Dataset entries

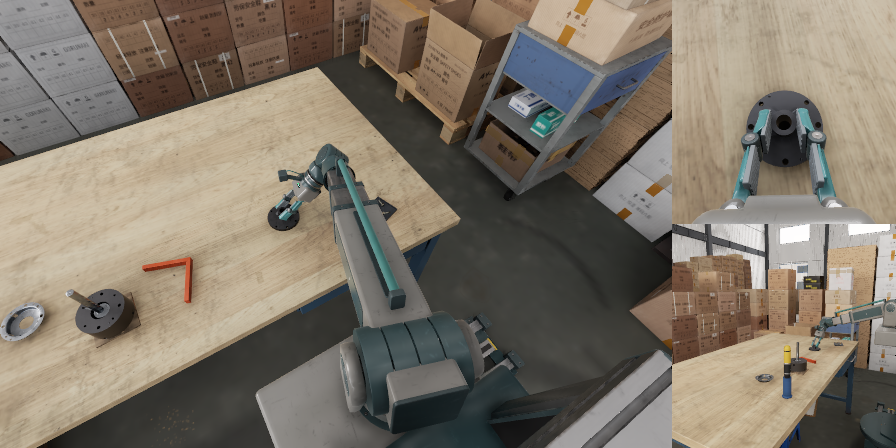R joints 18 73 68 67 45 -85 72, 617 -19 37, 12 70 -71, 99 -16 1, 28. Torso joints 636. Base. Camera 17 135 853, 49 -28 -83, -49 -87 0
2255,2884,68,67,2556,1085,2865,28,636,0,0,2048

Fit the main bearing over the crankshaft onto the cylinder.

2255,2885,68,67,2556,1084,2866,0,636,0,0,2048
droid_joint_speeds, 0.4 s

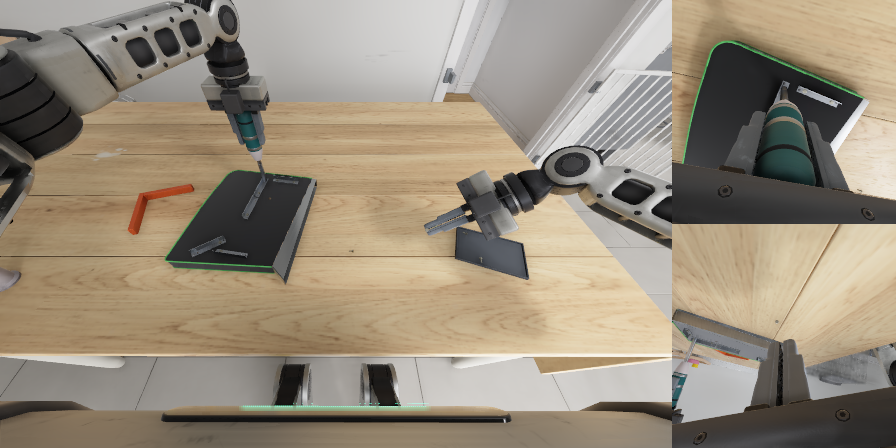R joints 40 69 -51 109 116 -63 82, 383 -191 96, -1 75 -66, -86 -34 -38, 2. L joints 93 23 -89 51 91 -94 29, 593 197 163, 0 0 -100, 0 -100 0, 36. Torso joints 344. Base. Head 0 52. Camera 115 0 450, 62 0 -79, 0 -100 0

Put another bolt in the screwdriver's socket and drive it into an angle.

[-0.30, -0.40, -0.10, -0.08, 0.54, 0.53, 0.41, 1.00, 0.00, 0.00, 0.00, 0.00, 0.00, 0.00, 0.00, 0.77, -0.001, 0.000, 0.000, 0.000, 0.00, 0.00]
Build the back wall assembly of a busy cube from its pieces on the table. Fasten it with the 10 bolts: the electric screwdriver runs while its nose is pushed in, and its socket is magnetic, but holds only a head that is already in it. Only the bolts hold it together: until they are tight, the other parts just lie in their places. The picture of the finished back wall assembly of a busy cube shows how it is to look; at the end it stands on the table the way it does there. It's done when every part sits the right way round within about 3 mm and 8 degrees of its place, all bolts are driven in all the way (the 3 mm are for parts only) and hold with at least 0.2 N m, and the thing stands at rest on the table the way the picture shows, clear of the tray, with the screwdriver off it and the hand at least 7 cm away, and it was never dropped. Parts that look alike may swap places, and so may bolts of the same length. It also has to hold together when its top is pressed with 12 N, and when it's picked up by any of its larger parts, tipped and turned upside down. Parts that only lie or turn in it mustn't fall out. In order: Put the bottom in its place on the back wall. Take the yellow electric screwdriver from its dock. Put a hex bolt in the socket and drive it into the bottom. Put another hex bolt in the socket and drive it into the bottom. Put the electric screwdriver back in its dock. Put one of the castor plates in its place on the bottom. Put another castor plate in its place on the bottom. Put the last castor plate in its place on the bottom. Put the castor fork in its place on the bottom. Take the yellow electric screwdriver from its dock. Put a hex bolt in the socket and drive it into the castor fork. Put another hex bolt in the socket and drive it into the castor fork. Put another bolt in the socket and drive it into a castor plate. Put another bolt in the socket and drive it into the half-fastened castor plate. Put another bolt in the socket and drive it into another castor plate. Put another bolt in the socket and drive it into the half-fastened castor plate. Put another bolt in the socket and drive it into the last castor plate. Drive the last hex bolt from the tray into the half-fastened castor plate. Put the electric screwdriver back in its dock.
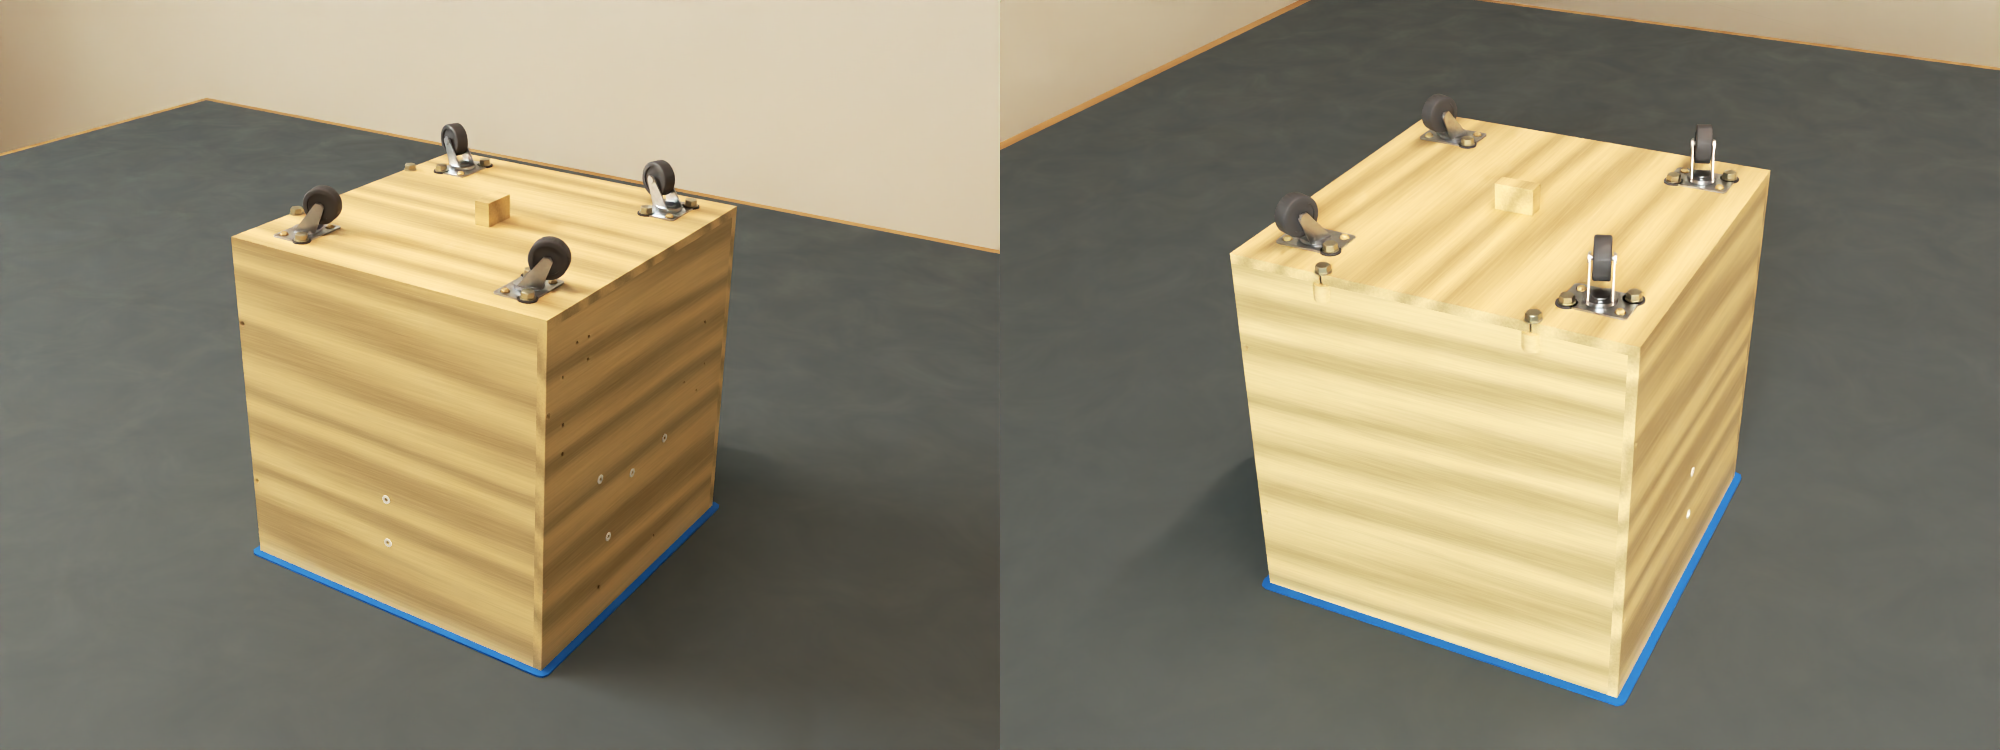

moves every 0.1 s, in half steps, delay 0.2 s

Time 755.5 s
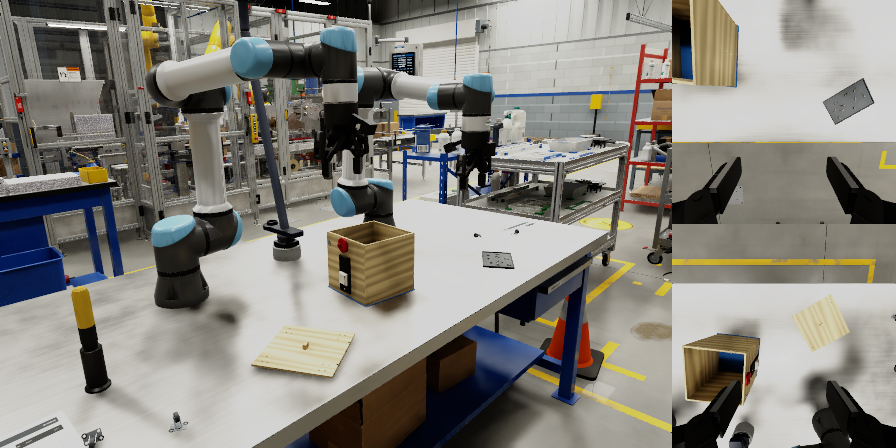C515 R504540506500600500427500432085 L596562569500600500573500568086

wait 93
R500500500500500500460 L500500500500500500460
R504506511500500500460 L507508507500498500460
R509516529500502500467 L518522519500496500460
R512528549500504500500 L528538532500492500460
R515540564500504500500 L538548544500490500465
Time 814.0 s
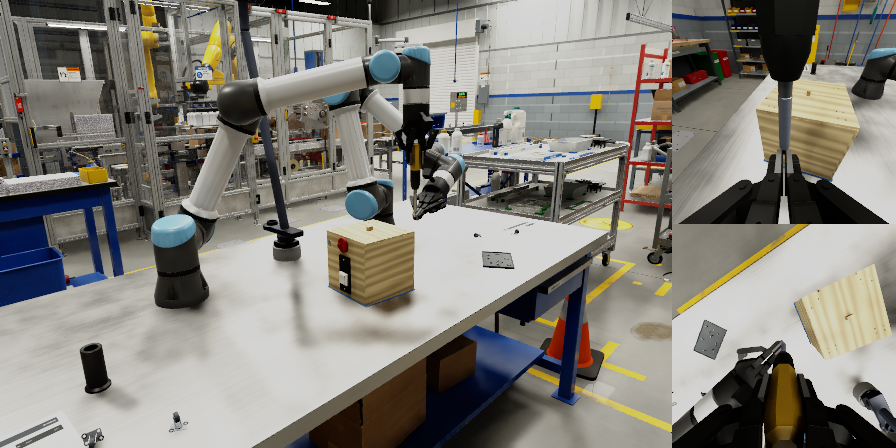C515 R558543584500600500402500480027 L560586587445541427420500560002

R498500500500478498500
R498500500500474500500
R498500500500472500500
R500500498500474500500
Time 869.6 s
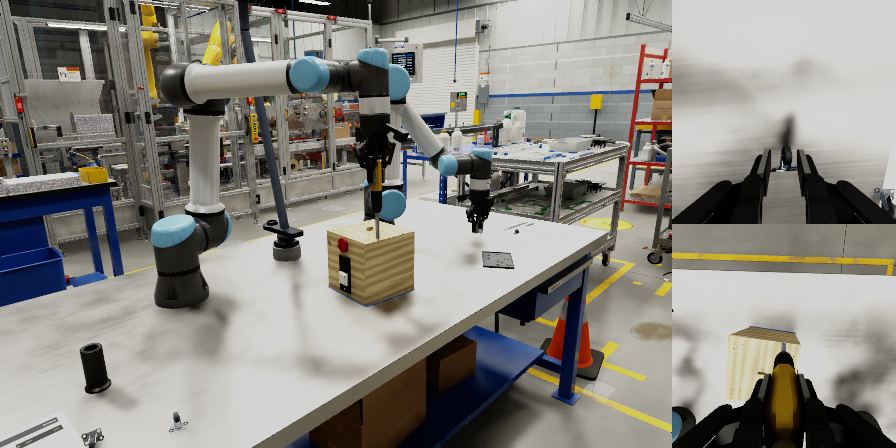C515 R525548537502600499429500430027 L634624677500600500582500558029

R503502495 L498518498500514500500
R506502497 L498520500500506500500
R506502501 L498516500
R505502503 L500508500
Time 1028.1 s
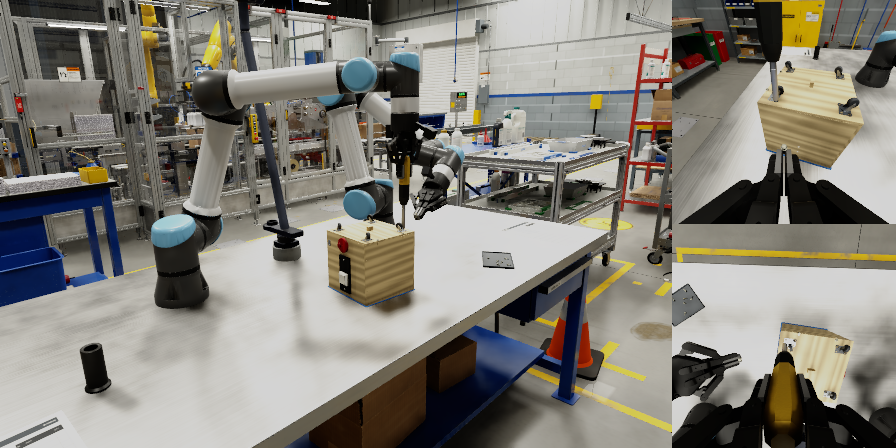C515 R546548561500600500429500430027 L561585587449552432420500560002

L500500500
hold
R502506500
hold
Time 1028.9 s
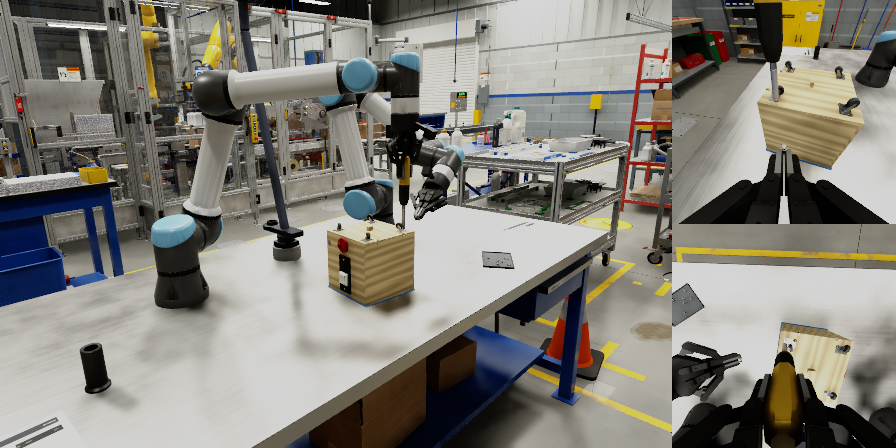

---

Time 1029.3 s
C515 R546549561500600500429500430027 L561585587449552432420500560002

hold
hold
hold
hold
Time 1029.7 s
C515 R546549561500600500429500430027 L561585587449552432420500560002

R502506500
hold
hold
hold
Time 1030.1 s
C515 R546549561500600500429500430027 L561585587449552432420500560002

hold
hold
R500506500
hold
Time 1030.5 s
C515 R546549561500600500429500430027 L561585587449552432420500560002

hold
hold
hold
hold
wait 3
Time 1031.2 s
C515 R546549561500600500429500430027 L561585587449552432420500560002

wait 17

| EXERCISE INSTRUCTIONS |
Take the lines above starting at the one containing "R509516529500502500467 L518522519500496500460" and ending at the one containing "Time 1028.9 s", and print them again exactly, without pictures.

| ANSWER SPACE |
R509516529500502500467 L518522519500496500460
R512528549500504500500 L528538532500492500460
R515540564500504500500 L538548544500490500465
Time 814.0 s
C515 R558543584500600500402500480027 L560586587445541427420500560002

R498500500500478498500
R498500500500474500500
R498500500500472500500
R500500498500474500500
Time 869.6 s
C515 R525548537502600499429500430027 L634624677500600500582500558029

R503502495 L498518498500514500500
R506502497 L498520500500506500500
R506502501 L498516500
R505502503 L500508500
Time 1028.1 s
C515 R546548561500600500429500430027 L561585587449552432420500560002

L500500500
hold
R502506500
hold
Time 1028.9 s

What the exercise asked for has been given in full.